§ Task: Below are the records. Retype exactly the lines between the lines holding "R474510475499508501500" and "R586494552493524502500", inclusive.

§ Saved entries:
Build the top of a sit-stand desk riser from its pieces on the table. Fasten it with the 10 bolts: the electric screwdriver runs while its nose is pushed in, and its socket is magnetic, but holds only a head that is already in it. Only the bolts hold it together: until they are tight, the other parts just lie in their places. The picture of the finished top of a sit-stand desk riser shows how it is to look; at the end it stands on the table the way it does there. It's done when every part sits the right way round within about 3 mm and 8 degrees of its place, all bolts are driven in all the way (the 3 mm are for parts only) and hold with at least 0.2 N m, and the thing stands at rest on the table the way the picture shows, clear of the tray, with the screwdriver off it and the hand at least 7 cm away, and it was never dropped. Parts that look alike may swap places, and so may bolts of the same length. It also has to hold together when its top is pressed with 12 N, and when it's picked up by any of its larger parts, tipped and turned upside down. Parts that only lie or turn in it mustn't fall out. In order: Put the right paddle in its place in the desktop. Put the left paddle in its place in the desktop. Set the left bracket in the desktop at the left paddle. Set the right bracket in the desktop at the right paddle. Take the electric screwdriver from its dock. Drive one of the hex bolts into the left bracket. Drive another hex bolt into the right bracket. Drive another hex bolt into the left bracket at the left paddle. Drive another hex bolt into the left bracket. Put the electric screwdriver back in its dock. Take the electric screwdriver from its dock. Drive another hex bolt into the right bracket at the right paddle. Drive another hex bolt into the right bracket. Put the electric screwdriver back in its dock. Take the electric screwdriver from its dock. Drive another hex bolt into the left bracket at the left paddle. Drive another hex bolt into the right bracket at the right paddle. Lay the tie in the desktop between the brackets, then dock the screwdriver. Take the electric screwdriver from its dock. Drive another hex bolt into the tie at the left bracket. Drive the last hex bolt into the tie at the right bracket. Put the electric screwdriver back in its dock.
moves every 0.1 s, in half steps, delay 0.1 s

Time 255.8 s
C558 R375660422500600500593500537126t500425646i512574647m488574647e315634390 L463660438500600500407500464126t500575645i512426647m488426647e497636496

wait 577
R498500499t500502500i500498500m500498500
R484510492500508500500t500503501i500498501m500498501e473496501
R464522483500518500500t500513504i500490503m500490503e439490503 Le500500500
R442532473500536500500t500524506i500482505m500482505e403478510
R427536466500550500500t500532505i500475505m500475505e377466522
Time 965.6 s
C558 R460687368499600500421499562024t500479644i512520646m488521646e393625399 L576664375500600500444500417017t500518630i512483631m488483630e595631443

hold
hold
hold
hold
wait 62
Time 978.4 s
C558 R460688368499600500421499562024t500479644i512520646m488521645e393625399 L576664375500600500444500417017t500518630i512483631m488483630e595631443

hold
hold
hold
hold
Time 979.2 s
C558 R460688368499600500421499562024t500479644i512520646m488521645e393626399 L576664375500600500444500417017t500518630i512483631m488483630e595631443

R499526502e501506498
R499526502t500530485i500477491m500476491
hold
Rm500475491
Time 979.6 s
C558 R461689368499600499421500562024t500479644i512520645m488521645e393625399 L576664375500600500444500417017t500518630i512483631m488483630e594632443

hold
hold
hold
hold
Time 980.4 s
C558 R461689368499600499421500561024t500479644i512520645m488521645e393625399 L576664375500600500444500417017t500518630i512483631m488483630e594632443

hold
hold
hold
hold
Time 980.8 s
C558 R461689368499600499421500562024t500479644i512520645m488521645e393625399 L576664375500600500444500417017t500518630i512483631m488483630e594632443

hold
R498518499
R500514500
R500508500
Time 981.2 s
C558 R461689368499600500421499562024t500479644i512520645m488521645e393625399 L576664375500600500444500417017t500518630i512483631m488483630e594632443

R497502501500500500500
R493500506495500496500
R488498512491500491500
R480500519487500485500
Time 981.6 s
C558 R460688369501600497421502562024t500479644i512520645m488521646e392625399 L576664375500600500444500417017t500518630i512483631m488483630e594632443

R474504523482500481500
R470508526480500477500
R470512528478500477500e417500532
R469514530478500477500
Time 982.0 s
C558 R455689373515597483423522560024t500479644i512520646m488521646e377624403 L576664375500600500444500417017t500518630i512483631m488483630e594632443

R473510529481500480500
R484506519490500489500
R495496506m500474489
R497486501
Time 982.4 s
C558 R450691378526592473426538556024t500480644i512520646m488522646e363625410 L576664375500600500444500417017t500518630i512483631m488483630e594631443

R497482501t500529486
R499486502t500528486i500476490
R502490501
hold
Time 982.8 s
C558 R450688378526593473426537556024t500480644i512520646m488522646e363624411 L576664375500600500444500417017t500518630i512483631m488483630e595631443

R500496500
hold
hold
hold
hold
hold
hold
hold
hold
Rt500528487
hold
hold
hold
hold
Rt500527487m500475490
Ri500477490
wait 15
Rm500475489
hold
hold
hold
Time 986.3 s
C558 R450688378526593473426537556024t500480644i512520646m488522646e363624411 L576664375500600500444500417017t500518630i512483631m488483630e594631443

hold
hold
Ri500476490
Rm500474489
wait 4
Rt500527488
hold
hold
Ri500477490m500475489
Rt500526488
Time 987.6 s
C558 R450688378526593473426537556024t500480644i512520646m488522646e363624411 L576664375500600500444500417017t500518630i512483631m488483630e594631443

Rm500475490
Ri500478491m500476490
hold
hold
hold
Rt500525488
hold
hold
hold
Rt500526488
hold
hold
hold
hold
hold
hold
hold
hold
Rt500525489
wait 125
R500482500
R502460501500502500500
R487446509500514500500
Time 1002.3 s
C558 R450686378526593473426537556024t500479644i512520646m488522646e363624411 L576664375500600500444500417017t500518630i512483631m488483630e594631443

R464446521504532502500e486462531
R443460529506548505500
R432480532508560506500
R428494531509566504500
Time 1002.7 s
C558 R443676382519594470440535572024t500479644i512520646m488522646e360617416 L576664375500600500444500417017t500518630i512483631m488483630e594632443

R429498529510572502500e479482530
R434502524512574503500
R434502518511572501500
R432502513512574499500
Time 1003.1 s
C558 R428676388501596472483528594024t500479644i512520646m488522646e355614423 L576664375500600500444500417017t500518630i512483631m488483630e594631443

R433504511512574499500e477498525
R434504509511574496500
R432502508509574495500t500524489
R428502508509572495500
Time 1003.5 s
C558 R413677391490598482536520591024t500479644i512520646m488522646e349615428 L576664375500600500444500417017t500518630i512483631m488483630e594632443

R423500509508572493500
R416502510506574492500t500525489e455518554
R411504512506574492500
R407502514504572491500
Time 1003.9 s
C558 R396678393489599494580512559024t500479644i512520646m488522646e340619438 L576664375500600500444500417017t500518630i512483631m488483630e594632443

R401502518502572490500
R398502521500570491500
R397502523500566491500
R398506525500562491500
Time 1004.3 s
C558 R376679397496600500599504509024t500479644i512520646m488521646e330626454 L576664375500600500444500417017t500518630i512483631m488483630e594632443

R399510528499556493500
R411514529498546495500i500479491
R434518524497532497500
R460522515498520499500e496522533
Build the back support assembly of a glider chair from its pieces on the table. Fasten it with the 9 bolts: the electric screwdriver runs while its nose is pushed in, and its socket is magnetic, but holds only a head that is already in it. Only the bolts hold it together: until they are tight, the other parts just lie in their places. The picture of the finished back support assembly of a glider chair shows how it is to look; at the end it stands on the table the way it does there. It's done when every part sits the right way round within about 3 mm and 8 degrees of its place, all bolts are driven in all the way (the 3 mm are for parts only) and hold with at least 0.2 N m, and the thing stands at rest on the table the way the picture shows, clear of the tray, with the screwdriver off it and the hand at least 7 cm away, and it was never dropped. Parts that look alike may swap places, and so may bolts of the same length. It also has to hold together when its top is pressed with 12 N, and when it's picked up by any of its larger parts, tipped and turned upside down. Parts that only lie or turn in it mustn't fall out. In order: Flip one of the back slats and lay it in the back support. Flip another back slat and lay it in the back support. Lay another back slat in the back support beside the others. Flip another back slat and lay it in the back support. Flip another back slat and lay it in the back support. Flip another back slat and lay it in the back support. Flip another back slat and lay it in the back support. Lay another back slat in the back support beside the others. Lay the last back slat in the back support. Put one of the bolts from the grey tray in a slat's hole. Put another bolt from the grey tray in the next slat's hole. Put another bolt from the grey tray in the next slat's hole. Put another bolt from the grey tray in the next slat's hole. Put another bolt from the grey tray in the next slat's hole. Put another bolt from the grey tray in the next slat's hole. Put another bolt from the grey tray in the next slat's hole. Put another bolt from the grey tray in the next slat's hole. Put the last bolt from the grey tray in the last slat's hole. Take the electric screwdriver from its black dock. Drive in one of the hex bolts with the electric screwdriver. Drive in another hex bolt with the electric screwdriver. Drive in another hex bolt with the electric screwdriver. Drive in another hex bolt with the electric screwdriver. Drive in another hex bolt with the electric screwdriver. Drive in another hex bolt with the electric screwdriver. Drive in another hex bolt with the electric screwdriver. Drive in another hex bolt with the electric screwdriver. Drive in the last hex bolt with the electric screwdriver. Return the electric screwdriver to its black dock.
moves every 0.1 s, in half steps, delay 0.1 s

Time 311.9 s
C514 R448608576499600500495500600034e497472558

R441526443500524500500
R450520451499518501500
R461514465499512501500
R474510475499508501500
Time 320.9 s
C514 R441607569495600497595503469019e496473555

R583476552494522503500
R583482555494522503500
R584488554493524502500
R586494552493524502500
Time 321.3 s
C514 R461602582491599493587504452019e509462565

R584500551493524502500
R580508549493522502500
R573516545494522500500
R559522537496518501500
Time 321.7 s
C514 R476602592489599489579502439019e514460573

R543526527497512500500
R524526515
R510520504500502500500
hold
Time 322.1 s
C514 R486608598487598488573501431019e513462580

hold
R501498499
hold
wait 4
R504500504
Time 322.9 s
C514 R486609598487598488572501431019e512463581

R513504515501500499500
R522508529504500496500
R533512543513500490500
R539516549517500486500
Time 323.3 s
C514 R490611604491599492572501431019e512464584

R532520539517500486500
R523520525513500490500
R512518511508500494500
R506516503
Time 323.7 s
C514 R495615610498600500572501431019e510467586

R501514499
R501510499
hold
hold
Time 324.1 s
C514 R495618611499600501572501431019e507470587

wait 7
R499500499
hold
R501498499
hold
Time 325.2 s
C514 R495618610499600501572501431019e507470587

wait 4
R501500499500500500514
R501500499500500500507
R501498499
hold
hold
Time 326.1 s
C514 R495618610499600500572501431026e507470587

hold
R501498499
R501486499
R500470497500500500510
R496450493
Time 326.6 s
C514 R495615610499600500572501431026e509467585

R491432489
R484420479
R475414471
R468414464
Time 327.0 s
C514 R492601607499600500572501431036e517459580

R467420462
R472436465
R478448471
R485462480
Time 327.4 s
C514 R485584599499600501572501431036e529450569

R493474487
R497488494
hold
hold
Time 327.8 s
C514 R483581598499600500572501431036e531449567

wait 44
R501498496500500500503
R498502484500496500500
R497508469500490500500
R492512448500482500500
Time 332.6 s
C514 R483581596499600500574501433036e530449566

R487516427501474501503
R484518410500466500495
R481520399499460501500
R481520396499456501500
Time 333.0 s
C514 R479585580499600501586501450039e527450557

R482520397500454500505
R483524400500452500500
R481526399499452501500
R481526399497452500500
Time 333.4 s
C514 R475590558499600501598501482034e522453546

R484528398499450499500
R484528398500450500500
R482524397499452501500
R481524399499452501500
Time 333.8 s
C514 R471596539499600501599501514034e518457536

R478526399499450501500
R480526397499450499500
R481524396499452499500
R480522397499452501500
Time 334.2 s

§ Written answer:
R474510475499508501500
Time 320.9 s
C514 R441607569495600497595503469019e496473555

R583476552494522503500
R583482555494522503500
R584488554493524502500
R586494552493524502500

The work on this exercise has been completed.